The hon. Member for Ealing, Southall asked about Bedaquiline. The UK supports work to develop new treatments for TB and improve global access to them. Our funding for the TB Alliance supported the development of a new drug regime that includes Bedaquiline for treating drug-resistant TB. We will lay the foundations for ambitious outcomes at next year’s high-level meeting on antimicrobial resistance.
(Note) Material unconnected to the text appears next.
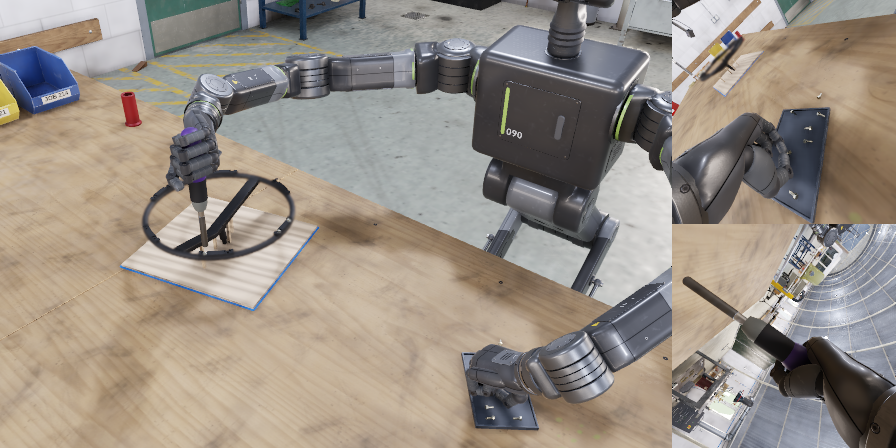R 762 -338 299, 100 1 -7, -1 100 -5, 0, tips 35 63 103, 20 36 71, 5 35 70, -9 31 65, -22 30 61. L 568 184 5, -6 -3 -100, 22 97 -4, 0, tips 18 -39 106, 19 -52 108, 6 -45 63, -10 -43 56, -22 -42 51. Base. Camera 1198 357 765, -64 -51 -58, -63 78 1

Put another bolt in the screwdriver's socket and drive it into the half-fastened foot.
The three high-level meetings in September are a hugely important opportunity to maintain momentum on global health following the covid-19 pandemic and at this critical juncture for the sustainable development goals. We will push for the meeting on universal health coverage, to revitalise a national political commitment to delivering that goal. We will focus on ensuring that the meeting on preventing and responding to pandemics drives strong engagement and outcomes, particularly towards the negotiation of a legally binding international instrument in Geneva.
We will use the meeting as an opportunity to reignite the political commitment to get us back on track towards ending tuberculosis, backed by targets and mechanisms for accountability. In all of these meetings, we will place a clear emphasis on strengthening health systems, which is vital to achieving our aims.